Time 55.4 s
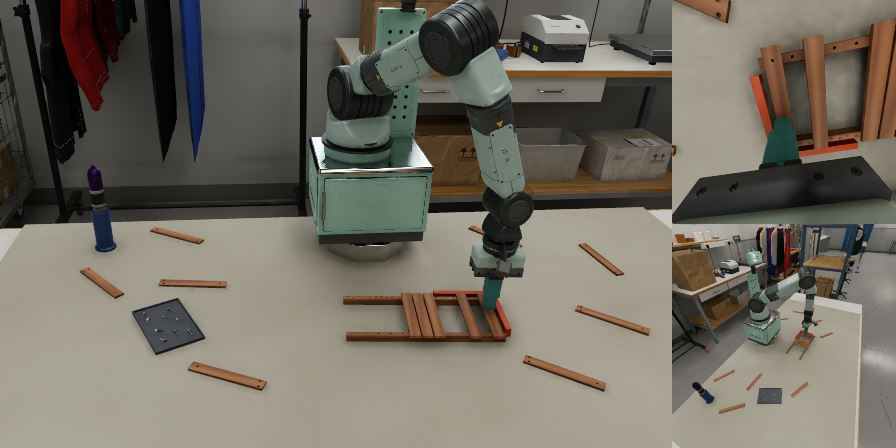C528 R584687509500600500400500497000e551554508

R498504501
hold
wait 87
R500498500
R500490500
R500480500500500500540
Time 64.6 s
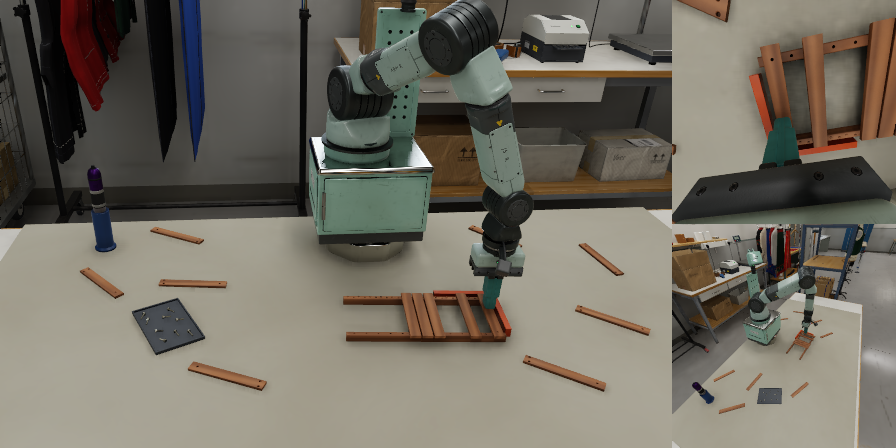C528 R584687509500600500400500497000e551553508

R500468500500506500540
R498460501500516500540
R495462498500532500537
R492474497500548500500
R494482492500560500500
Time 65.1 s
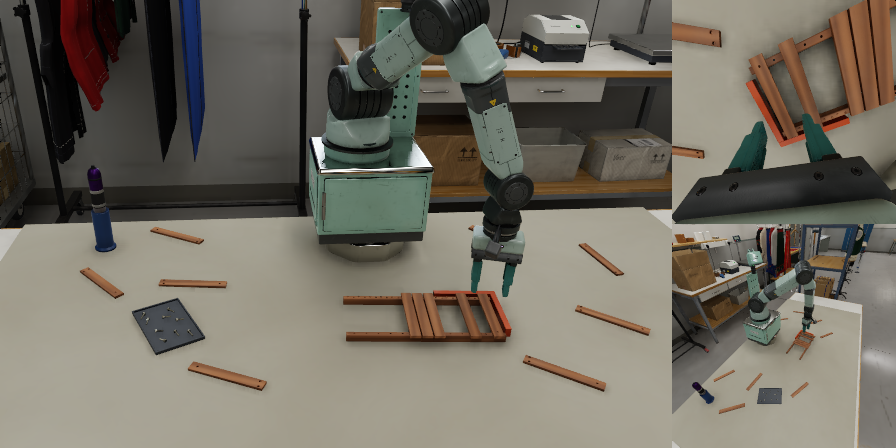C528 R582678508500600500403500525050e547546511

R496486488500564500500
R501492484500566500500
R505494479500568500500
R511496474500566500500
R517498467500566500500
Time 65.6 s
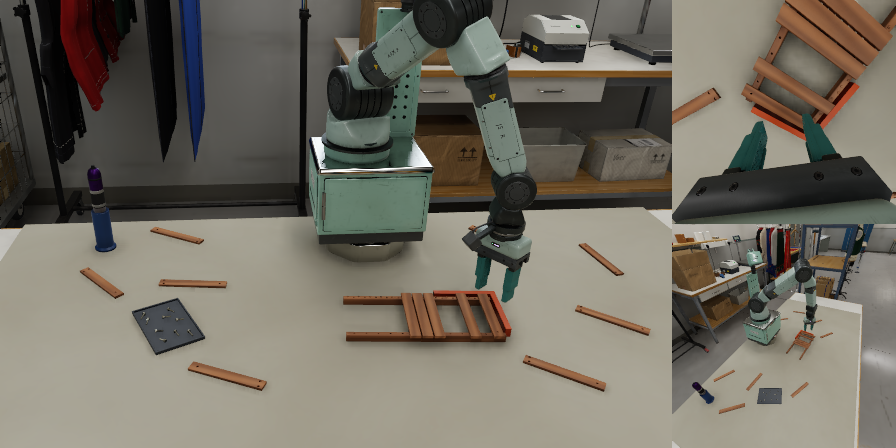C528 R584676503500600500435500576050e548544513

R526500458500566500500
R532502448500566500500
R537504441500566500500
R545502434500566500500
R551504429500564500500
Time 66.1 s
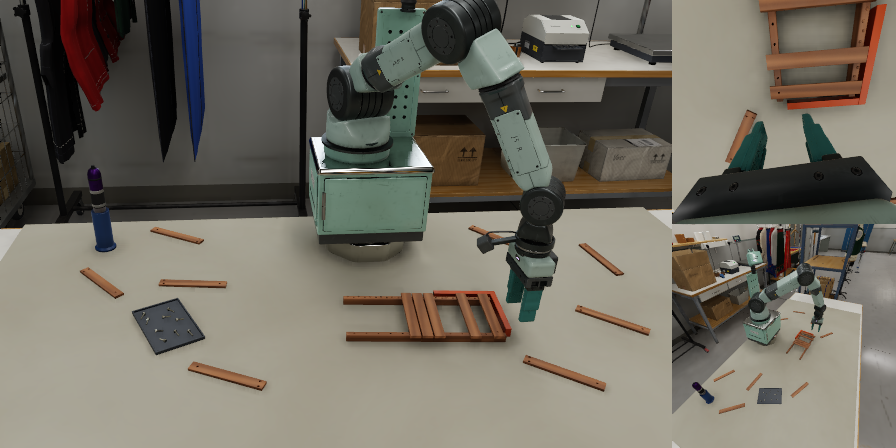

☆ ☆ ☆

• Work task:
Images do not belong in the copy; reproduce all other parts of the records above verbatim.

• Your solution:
Time 55.4 s
C528 R584687509500600500400500497000e551554508

R498504501
hold
wait 87
R500498500
R500490500
R500480500500500500540
Time 64.6 s
C528 R584687509500600500400500497000e551553508

R500468500500506500540
R498460501500516500540
R495462498500532500537
R492474497500548500500
R494482492500560500500
Time 65.1 s
C528 R582678508500600500403500525050e547546511

R496486488500564500500
R501492484500566500500
R505494479500568500500
R511496474500566500500
R517498467500566500500
Time 65.6 s
C528 R584676503500600500435500576050e548544513

R526500458500566500500
R532502448500566500500
R537504441500566500500
R545502434500566500500
R551504429500564500500
Time 66.1 s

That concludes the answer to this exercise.